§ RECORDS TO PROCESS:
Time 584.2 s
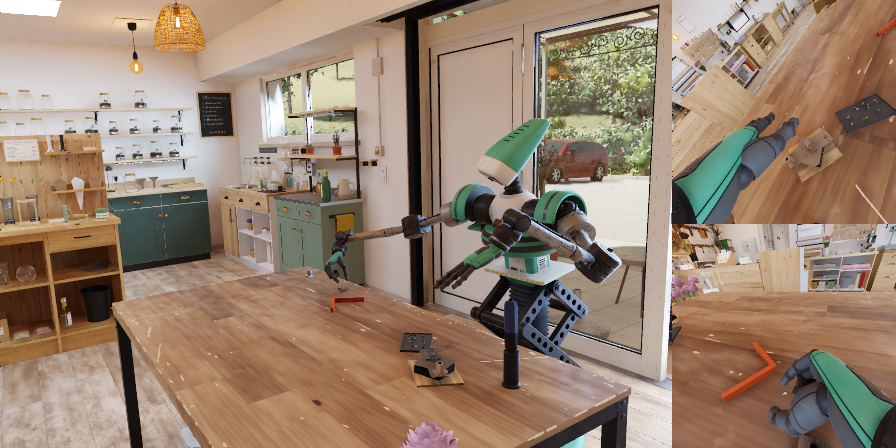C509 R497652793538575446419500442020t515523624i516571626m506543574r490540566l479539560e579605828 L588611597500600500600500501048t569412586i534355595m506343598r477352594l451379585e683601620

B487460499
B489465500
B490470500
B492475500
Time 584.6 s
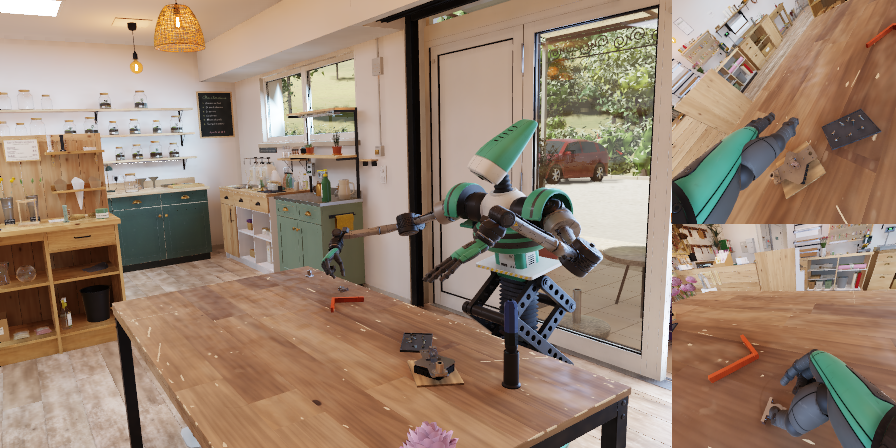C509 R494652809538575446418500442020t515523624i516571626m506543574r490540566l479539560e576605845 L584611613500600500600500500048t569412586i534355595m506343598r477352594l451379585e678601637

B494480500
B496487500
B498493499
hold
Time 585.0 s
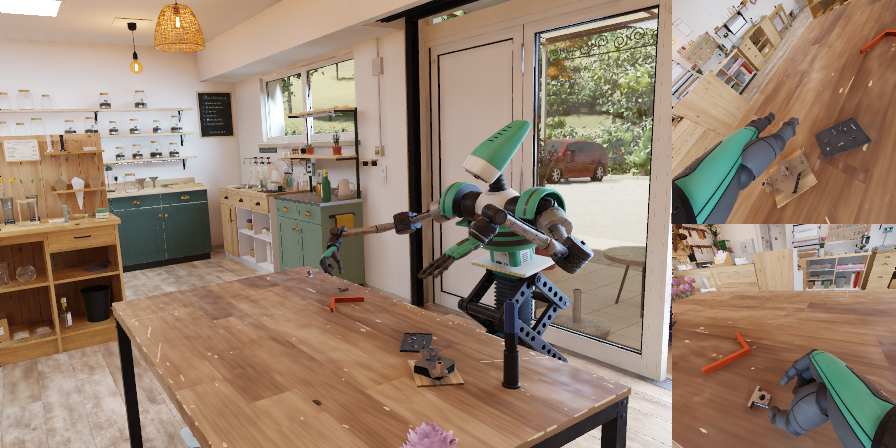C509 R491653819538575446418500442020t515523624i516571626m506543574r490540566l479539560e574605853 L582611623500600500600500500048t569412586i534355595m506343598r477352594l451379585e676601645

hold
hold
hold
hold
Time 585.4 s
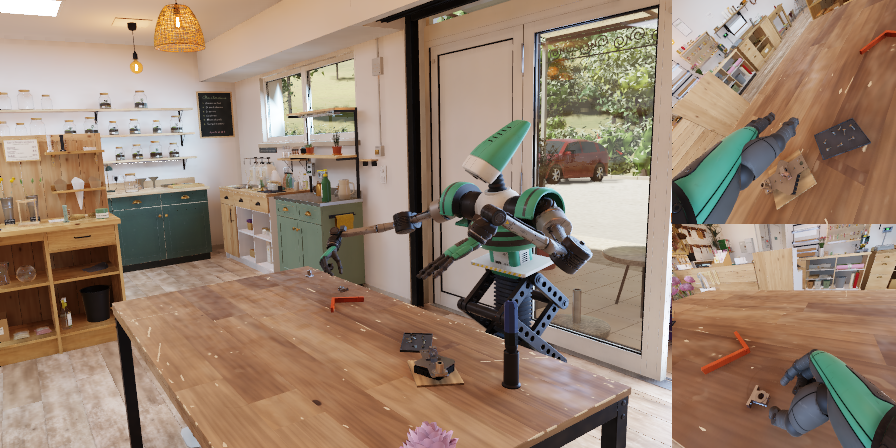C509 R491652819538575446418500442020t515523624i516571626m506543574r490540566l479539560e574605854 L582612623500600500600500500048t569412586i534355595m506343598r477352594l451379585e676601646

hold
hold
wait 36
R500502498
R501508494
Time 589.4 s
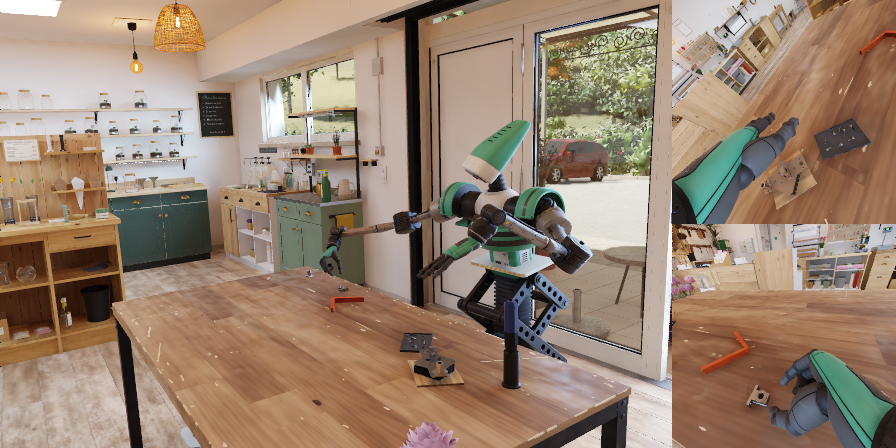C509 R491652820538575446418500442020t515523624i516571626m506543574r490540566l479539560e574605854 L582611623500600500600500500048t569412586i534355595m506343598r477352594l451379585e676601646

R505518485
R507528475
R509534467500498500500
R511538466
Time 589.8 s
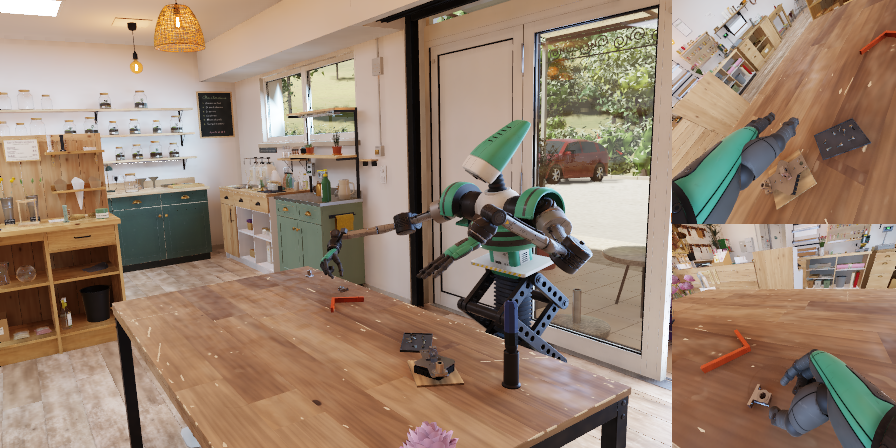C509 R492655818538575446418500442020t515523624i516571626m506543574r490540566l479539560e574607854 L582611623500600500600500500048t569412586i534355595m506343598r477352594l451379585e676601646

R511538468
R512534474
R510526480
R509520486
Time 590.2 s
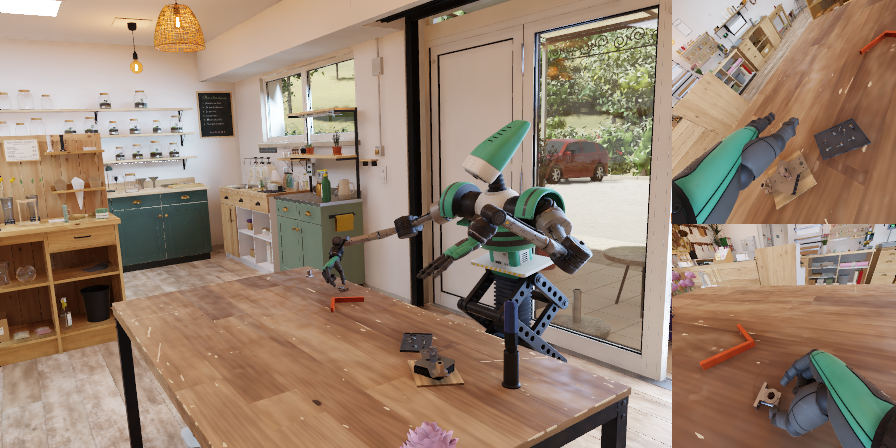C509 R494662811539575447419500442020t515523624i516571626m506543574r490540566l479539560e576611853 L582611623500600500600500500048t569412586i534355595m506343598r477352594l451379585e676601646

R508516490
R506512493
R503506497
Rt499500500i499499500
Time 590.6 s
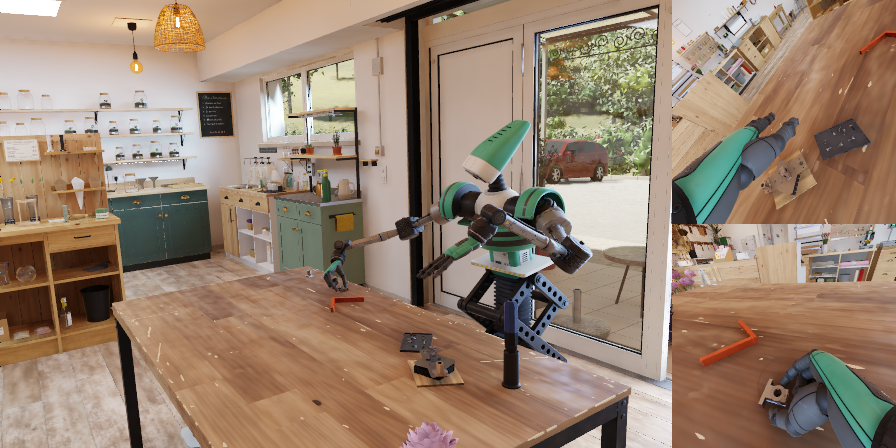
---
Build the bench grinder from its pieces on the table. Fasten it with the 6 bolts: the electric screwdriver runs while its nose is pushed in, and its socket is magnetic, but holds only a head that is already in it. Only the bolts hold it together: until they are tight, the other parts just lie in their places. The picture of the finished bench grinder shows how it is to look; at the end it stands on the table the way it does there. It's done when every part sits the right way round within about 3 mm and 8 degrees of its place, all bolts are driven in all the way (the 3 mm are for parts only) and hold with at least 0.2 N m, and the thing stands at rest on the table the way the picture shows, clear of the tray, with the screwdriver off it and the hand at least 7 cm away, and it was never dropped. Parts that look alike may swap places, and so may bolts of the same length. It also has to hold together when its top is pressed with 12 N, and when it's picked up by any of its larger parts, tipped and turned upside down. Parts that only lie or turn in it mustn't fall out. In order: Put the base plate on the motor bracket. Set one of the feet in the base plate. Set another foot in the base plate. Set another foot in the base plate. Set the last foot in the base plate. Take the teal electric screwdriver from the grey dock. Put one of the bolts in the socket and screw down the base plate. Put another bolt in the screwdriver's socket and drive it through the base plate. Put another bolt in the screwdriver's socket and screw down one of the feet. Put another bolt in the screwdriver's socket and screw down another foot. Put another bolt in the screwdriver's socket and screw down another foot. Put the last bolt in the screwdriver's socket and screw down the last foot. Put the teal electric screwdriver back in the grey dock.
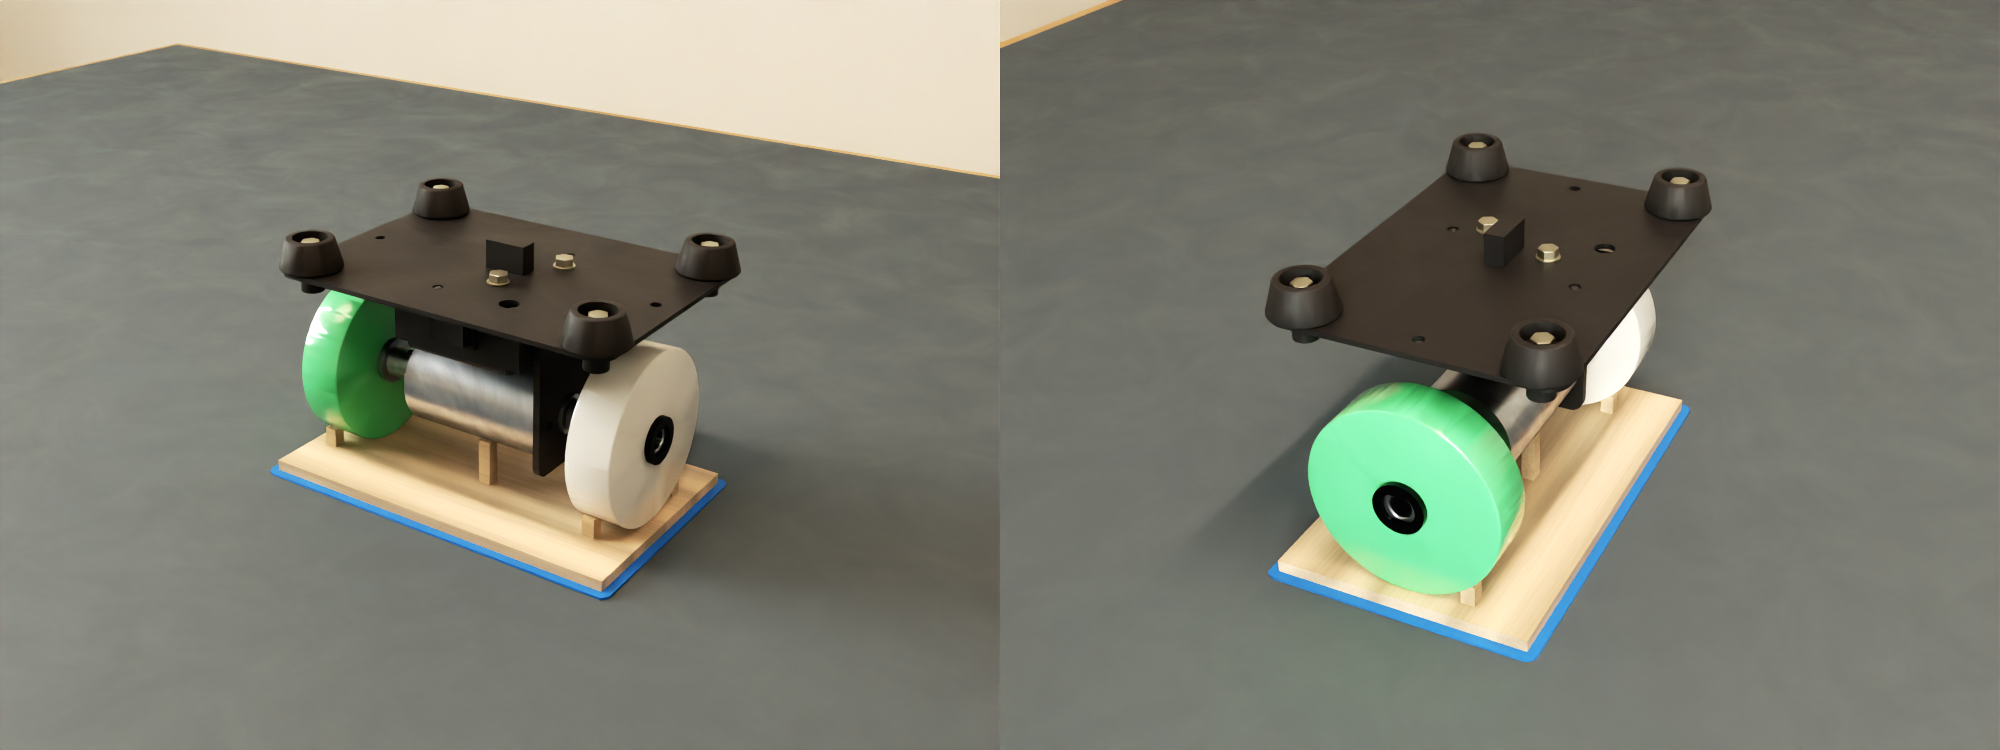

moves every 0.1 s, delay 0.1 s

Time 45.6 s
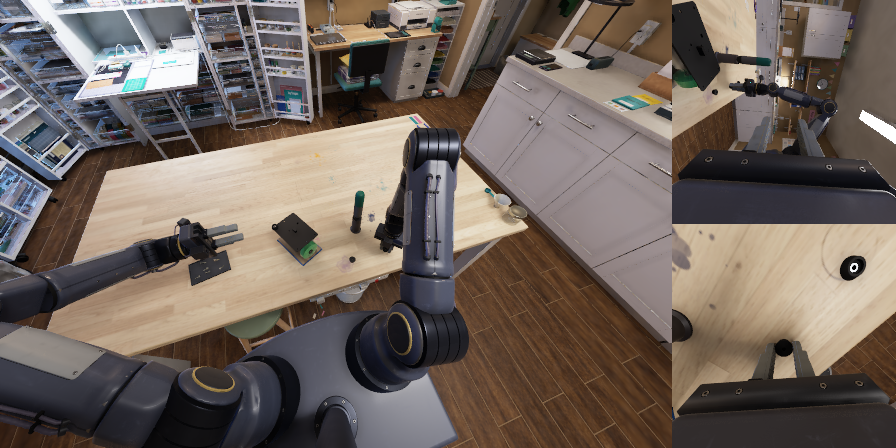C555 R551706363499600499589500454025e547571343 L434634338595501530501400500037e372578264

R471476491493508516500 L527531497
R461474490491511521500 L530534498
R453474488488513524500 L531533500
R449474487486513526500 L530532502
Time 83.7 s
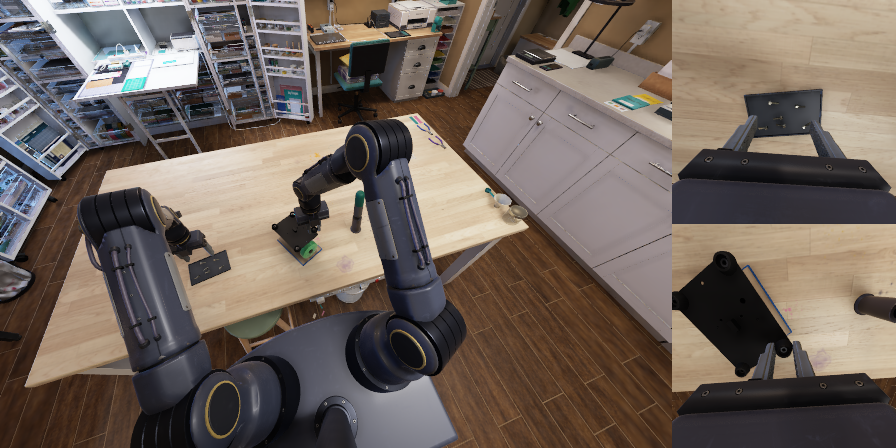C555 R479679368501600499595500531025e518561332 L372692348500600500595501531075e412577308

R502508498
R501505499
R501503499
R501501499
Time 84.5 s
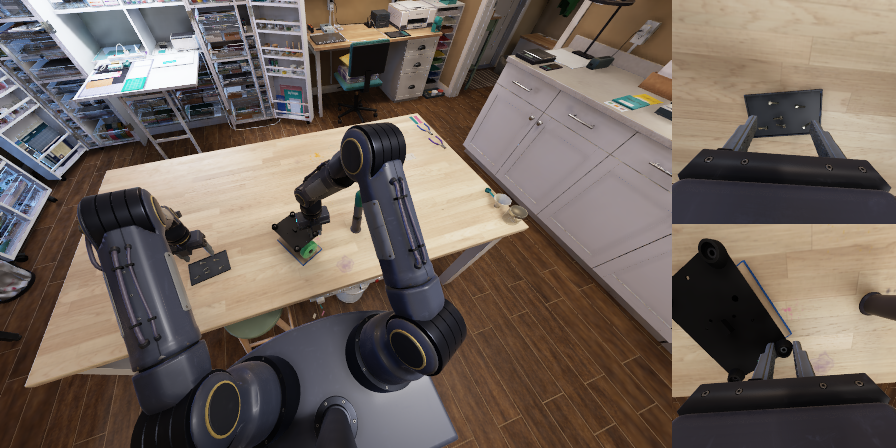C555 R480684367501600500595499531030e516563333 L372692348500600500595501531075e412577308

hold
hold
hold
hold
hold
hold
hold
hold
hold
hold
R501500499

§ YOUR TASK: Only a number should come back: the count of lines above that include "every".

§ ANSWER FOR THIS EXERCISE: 2